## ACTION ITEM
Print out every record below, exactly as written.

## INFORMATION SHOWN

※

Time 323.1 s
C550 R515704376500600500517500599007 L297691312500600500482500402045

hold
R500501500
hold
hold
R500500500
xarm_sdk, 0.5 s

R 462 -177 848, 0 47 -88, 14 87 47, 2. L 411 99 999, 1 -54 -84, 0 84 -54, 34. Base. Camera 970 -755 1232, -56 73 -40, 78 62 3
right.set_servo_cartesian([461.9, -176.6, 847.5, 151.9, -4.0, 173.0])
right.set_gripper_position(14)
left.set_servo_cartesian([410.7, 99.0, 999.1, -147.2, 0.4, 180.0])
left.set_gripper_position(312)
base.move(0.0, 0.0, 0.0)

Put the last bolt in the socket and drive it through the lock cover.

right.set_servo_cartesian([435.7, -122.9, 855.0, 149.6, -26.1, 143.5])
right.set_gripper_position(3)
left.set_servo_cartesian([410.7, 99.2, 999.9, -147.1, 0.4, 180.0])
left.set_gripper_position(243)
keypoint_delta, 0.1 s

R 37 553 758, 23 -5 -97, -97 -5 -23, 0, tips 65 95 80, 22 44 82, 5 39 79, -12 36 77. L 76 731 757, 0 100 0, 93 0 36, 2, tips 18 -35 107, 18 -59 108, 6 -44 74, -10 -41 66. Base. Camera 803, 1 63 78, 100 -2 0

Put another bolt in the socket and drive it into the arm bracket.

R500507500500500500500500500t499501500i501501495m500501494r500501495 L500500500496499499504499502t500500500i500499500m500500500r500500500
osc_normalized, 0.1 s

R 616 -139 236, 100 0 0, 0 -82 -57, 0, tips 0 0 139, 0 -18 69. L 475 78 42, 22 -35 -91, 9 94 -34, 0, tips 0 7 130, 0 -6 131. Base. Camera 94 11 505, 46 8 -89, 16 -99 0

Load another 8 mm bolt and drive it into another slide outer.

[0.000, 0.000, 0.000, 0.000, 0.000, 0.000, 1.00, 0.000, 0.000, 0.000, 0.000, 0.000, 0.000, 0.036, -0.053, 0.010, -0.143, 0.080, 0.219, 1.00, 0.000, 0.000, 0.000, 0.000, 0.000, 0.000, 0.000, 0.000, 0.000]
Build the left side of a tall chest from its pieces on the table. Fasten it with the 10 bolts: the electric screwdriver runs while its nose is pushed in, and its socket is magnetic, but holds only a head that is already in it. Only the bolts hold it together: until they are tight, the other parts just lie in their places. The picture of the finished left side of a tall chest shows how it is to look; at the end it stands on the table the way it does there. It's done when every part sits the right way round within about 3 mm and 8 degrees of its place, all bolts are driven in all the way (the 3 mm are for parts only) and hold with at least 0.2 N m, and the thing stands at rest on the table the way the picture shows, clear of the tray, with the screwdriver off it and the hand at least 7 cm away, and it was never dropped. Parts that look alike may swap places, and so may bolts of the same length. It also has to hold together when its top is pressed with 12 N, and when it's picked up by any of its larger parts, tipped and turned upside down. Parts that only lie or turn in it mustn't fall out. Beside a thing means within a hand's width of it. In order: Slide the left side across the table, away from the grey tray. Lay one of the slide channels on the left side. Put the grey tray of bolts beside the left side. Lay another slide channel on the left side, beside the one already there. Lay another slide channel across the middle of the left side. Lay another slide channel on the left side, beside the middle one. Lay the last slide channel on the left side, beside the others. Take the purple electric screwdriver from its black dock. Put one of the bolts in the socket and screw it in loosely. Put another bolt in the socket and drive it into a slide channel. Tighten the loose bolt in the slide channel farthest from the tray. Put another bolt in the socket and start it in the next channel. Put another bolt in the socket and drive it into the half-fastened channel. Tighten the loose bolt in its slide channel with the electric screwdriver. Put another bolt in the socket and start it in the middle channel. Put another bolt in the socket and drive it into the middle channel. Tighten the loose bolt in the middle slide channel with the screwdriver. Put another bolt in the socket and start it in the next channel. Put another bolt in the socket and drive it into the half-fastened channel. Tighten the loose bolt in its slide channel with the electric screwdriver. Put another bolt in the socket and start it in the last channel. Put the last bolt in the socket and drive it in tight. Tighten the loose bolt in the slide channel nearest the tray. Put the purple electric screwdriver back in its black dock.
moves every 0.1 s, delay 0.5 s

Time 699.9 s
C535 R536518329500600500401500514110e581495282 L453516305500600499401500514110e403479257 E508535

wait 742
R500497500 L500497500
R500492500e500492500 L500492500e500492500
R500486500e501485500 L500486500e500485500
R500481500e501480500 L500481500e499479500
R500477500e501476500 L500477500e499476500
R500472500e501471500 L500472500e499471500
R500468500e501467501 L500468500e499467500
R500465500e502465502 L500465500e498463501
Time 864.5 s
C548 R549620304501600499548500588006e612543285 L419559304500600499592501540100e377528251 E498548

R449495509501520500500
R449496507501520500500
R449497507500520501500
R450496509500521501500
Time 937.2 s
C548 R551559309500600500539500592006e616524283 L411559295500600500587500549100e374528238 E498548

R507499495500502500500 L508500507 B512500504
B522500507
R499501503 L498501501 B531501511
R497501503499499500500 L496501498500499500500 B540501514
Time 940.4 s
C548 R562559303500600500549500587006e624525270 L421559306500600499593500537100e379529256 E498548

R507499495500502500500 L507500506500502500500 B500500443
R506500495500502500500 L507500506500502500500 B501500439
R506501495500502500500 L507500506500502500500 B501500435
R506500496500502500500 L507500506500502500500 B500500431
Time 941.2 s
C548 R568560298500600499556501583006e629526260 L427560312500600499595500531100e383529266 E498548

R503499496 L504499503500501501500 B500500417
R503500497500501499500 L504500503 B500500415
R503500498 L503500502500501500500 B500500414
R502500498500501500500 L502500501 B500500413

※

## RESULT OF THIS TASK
Time 323.1 s
C550 R515704376500600500517500599007 L297691312500600500482500402045

hold
R500501500
hold
hold
R500500500
xarm_sdk, 0.5 s

R 462 -177 848, 0 47 -88, 14 87 47, 2. L 411 99 999, 1 -54 -84, 0 84 -54, 34. Base. Camera 970 -755 1232, -56 73 -40, 78 62 3
right.set_servo_cartesian([461.9, -176.6, 847.5, 151.9, -4.0, 173.0])
right.set_gripper_position(14)
left.set_servo_cartesian([410.7, 99.0, 999.1, -147.2, 0.4, 180.0])
left.set_gripper_position(312)
base.move(0.0, 0.0, 0.0)

Put the last bolt in the socket and drive it through the lock cover.

right.set_servo_cartesian([435.7, -122.9, 855.0, 149.6, -26.1, 143.5])
right.set_gripper_position(3)
left.set_servo_cartesian([410.7, 99.2, 999.9, -147.1, 0.4, 180.0])
left.set_gripper_position(243)
keypoint_delta, 0.1 s

R 37 553 758, 23 -5 -97, -97 -5 -23, 0, tips 65 95 80, 22 44 82, 5 39 79, -12 36 77. L 76 731 757, 0 100 0, 93 0 36, 2, tips 18 -35 107, 18 -59 108, 6 -44 74, -10 -41 66. Base. Camera 803, 1 63 78, 100 -2 0

Put another bolt in the socket and drive it into the arm bracket.

R500507500500500500500500500t499501500i501501495m500501494r500501495 L500500500496499499504499502t500500500i500499500m500500500r500500500
osc_normalized, 0.1 s

R 616 -139 236, 100 0 0, 0 -82 -57, 0, tips 0 0 139, 0 -18 69. L 475 78 42, 22 -35 -91, 9 94 -34, 0, tips 0 7 130, 0 -6 131. Base. Camera 94 11 505, 46 8 -89, 16 -99 0

Load another 8 mm bolt and drive it into another slide outer.

[0.000, 0.000, 0.000, 0.000, 0.000, 0.000, 1.00, 0.000, 0.000, 0.000, 0.000, 0.000, 0.000, 0.036, -0.053, 0.010, -0.143, 0.080, 0.219, 1.00, 0.000, 0.000, 0.000, 0.000, 0.000, 0.000, 0.000, 0.000, 0.000]
Build the left side of a tall chest from its pieces on the table. Fasten it with the 10 bolts: the electric screwdriver runs while its nose is pushed in, and its socket is magnetic, but holds only a head that is already in it. Only the bolts hold it together: until they are tight, the other parts just lie in their places. The picture of the finished left side of a tall chest shows how it is to look; at the end it stands on the table the way it does there. It's done when every part sits the right way round within about 3 mm and 8 degrees of its place, all bolts are driven in all the way (the 3 mm are for parts only) and hold with at least 0.2 N m, and the thing stands at rest on the table the way the picture shows, clear of the tray, with the screwdriver off it and the hand at least 7 cm away, and it was never dropped. Parts that look alike may swap places, and so may bolts of the same length. It also has to hold together when its top is pressed with 12 N, and when it's picked up by any of its larger parts, tipped and turned upside down. Parts that only lie or turn in it mustn't fall out. Beside a thing means within a hand's width of it. In order: Slide the left side across the table, away from the grey tray. Lay one of the slide channels on the left side. Put the grey tray of bolts beside the left side. Lay another slide channel on the left side, beside the one already there. Lay another slide channel across the middle of the left side. Lay another slide channel on the left side, beside the middle one. Lay the last slide channel on the left side, beside the others. Take the purple electric screwdriver from its black dock. Put one of the bolts in the socket and screw it in loosely. Put another bolt in the socket and drive it into a slide channel. Tighten the loose bolt in the slide channel farthest from the tray. Put another bolt in the socket and start it in the next channel. Put another bolt in the socket and drive it into the half-fastened channel. Tighten the loose bolt in its slide channel with the electric screwdriver. Put another bolt in the socket and start it in the middle channel. Put another bolt in the socket and drive it into the middle channel. Tighten the loose bolt in the middle slide channel with the screwdriver. Put another bolt in the socket and start it in the next channel. Put another bolt in the socket and drive it into the half-fastened channel. Tighten the loose bolt in its slide channel with the electric screwdriver. Put another bolt in the socket and start it in the last channel. Put the last bolt in the socket and drive it in tight. Tighten the loose bolt in the slide channel nearest the tray. Put the purple electric screwdriver back in its black dock.
moves every 0.1 s, delay 0.5 s

Time 699.9 s
C535 R536518329500600500401500514110e581495282 L453516305500600499401500514110e403479257 E508535

wait 742
R500497500 L500497500
R500492500e500492500 L500492500e500492500
R500486500e501485500 L500486500e500485500
R500481500e501480500 L500481500e499479500
R500477500e501476500 L500477500e499476500
R500472500e501471500 L500472500e499471500
R500468500e501467501 L500468500e499467500
R500465500e502465502 L500465500e498463501
Time 864.5 s
C548 R549620304501600499548500588006e612543285 L419559304500600499592501540100e377528251 E498548

R449495509501520500500
R449496507501520500500
R449497507500520501500
R450496509500521501500
Time 937.2 s
C548 R551559309500600500539500592006e616524283 L411559295500600500587500549100e374528238 E498548

R507499495500502500500 L508500507 B512500504
B522500507
R499501503 L498501501 B531501511
R497501503499499500500 L496501498500499500500 B540501514
Time 940.4 s
C548 R562559303500600500549500587006e624525270 L421559306500600499593500537100e379529256 E498548

R507499495500502500500 L507500506500502500500 B500500443
R506500495500502500500 L507500506500502500500 B501500439
R506501495500502500500 L507500506500502500500 B501500435
R506500496500502500500 L507500506500502500500 B500500431
Time 941.2 s
C548 R568560298500600499556501583006e629526260 L427560312500600499595500531100e383529266 E498548

R503499496 L504499503500501501500 B500500417
R503500497500501499500 L504500503 B500500415
R503500498 L503500502500501500500 B500500414
R502500498500501500500 L502500501 B500500413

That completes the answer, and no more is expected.